Engineered heart tissues (EHTs), composed of human stem cell-derived cardiomyocytes and fibroblasts, have emerged as promising tools for disease modeling and drug discovery due to their ability to replicate aspects of the function and structure of the heart muscle. While bioimpedance and electrophysiology measurements are powerful tools for monitoring EHTs, these techniques can be challenging to perform due to the high conductivity of the surrounding cell medium.

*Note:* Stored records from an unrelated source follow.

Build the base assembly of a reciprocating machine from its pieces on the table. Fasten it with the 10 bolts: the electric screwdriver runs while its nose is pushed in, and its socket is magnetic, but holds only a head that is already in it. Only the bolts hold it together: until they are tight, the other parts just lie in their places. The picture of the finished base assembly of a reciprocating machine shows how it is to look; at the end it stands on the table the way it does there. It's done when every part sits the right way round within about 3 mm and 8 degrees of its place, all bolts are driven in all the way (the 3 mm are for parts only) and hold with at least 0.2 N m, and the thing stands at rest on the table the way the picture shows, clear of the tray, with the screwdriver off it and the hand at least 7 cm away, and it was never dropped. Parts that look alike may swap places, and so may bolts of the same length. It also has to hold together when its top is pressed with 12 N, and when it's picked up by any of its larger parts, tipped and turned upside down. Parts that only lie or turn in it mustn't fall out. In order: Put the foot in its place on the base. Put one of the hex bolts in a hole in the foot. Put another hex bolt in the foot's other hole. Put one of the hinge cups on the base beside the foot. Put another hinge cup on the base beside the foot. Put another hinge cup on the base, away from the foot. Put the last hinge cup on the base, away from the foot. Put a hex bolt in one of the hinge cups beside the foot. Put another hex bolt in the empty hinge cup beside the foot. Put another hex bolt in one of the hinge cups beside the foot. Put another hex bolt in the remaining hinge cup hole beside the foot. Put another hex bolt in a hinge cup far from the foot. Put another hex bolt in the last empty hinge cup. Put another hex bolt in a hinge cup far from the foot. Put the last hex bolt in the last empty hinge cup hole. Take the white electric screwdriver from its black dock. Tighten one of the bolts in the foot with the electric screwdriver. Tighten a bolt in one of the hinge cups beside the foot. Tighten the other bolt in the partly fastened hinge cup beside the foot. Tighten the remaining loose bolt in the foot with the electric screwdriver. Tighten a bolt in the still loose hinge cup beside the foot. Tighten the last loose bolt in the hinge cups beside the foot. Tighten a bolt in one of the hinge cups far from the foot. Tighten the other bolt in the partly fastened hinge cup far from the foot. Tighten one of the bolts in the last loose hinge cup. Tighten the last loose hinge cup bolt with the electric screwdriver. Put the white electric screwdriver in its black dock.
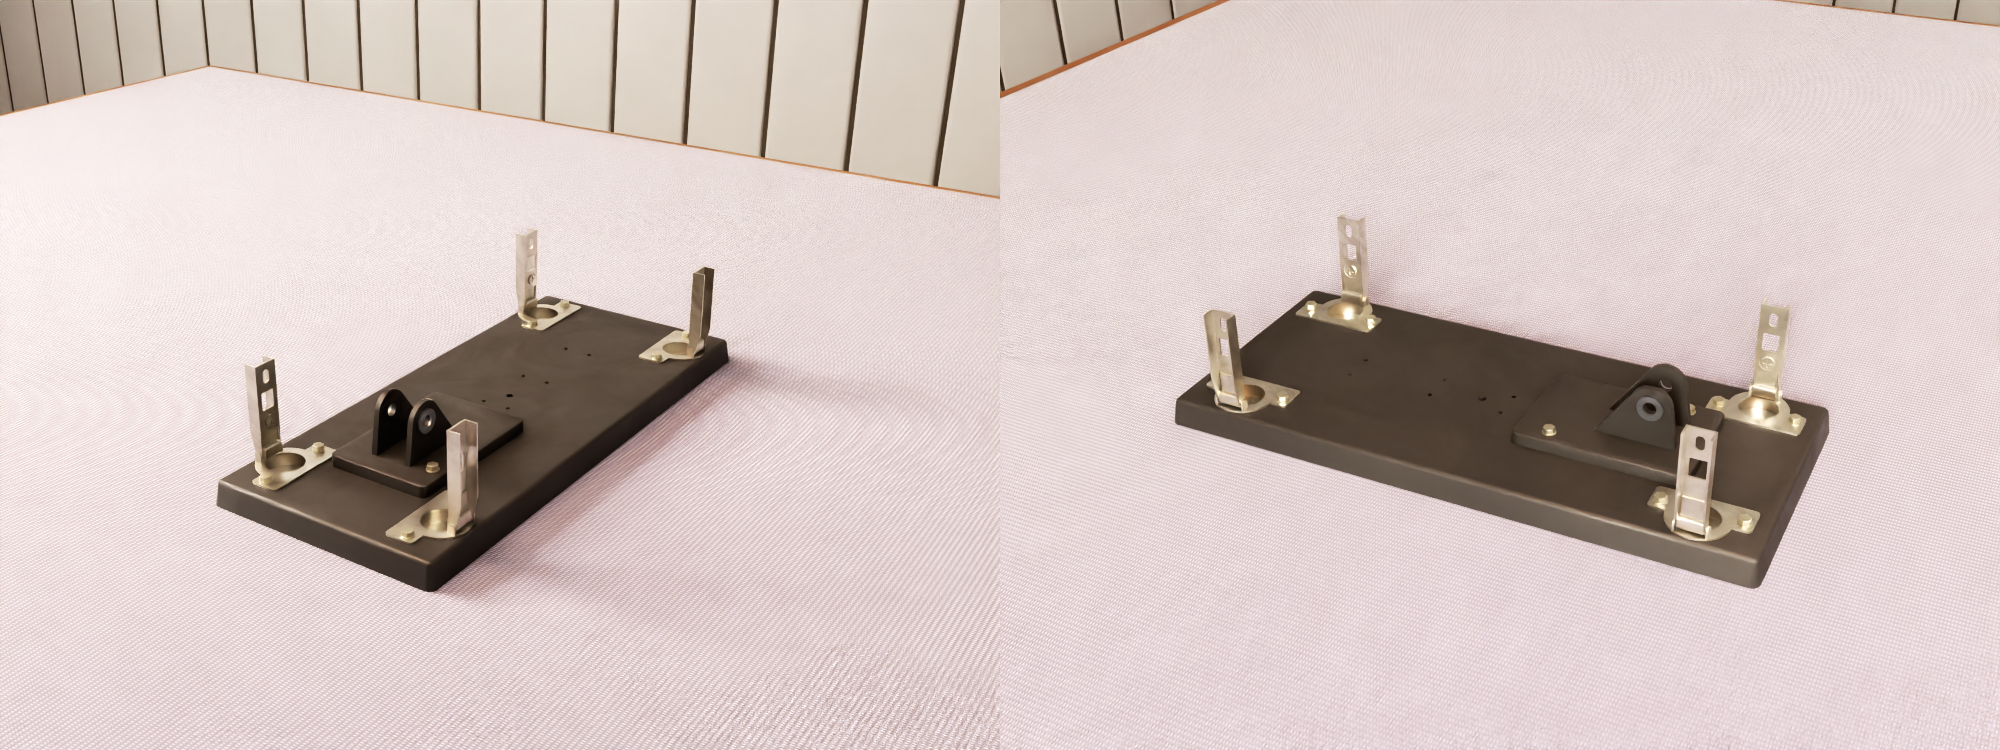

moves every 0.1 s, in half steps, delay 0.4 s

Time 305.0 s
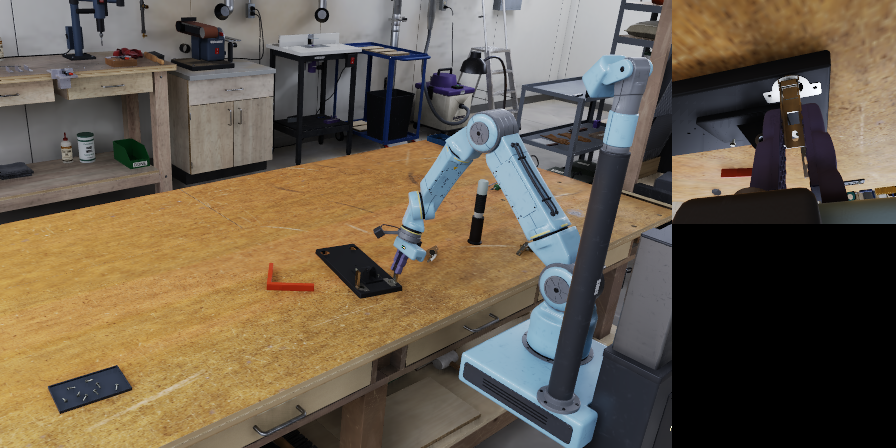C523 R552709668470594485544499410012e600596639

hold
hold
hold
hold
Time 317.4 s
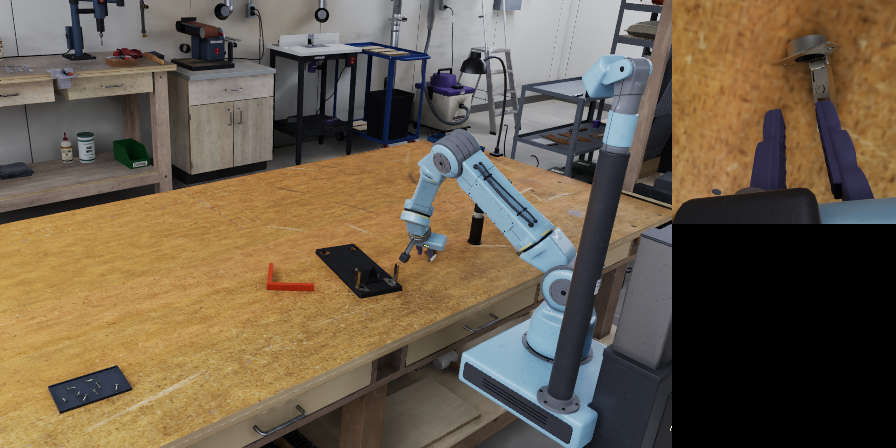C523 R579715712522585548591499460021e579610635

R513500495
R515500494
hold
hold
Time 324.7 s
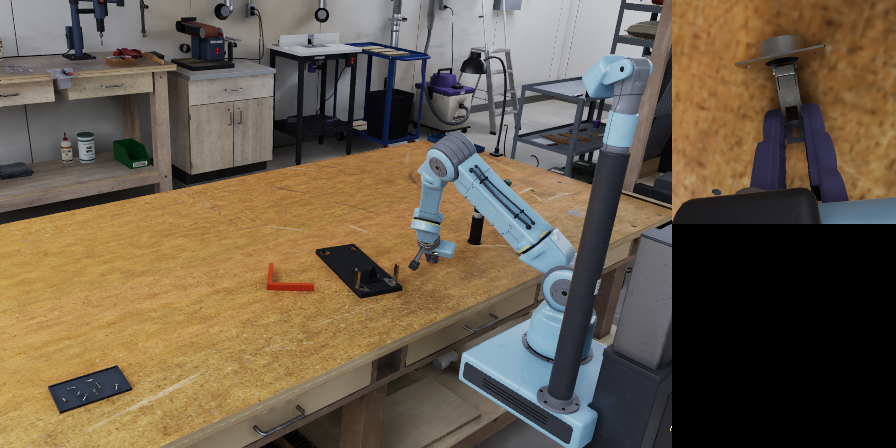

In this study, we explored the possibility of measuring bioimpedance and electrophysiology outside of the cell medium. To this end, we developed a platform that lifts EHTs from the culture medium during the measurements, thereby allowing the electrical current to flow directly through the tissues. The platform monitors contractility by fixed frequency impedance measurements, electrophysiology by field potential measurements, and structural changes through electrical impedance spectroscopy. Over two weeks of measurements, we observed increasing trends in contractility and field potential amplitudes, along with structural changes. No adverse effect on the EHTs were detected, ensuring their stability and viability throughout the monitoring process. Moreover, the impedance amplitude measured on the platform correlates with the contractile degree during drug experiments, serving as a reliable indicator of EHT functionality. Electrical stimulation with limited charge injection was also demonstrated. In conclusion, our platform offers a comprehensive and efficient method for monitoring EHTs and holds potential as a tool for cardiovascular disease modeling and drug screening.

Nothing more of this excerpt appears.